We rode nearer the strange bubbles. We could see them clearly now. They seemed cracked a bit, as if they had broken. One had a gaping hole in its side. It must have been hollow, just a glassy shell.
Ed and I stopped short at the same time. Or rather our horses did. We were willing, too, but our mounts got the idea just as quickly. It was the smell.
There was a new odor in the air. A sudden one. It had just that instant wafted across our nostrils. It was at first repelling. That’s why we stopped. But sniffing it a bit took a little of the repulsion away. It wasn’t so very awful.
In fact, it wasn’t actually bad. It was hard to describe. Not exactly like anything I’ve ever smelled before. Vaguely it was acrid, and vaguely it was dry. Mostly I would say that it smelled like a curious mixture of burning rubber and zinc ointment.
It grew stronger as we sat there, and then it began to die away a bit as a slight breeze moved it on. We both got the impression at the same time that it had come from the broken glass bubble.
We rode on cautiously.
“Maybe the meteors landed in an alkali pool and there’s been some chemical reaction going on,” I opined to Ed.
“Could be,” he said, and we rode nearer.
The black clouds were piling up now in the west, and a faint breeze began to stir. Ed and I dismounted to look into the odd meteors.
“Looks like we better get under cover till it blows over,” he remarked.
“We’ve got a few minutes, I think,” I replied. “Besides, by the rise right here is just about the best cover around.”
Back at the Weather Station, the temperature was rising steadily and the Chief was getting everything battened down.
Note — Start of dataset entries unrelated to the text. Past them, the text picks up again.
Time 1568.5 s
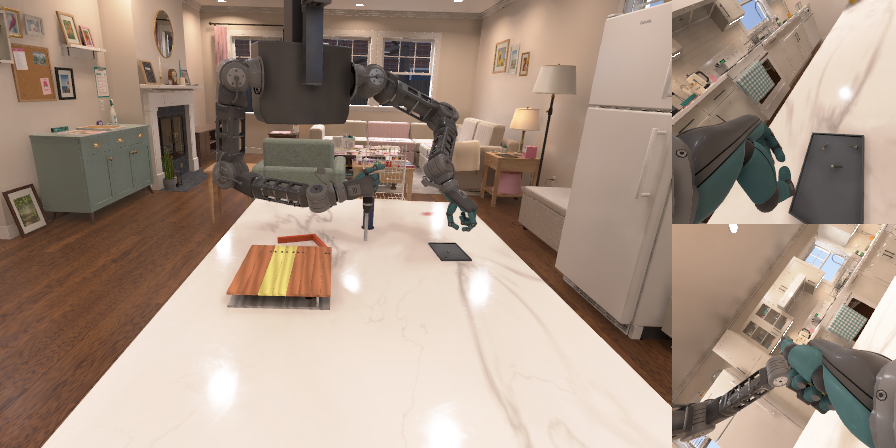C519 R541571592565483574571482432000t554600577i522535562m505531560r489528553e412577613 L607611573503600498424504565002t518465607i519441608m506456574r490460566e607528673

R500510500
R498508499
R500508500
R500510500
The storm was coming next, and, meeting the thin edge of the warm-front wedge which was now passing Rock Springs, would create havoc. Then the cold wave might get that far because it was over the Divide. In a few minutes all hell would break loose. The Chief wondered where we were.
We were looking into the hole in the nearest bubble. The things—they must have been the meteors we were looking for—were about twelve feet in diameter and pretty nearly perfect spheres. They were thick-shelled and smooth and very glassy and iridescent and like mother-of-pearl on the inside. They were quite hollow, and we couldn’t figure out what they were made of and what they could be. Nothing I had read or learned could explain the things. That they were meteoric in origin I was sure because there was the evidence of the scattered ground and broken rocks about to show the impact. Yet they must have been terrifically strong or something, because, save for the few cracks and the hole in one, they were intact.
Inside, they stank of that rubber-zinc smell. It was powerful. Very powerful.
The stink had obviously come from the bubbles—there was no pool around.
It suddenly occurred to me that we had breathed air of some other world. For if these things were meteoric and the smell had come from the inside, then it was no air of Earth that smelled like burning rubber and zinc ointment. It was the air of somewhere, I don’t know where, somewhere out among the endless reaches of the stars. Somewhere out there, out beyond the sun.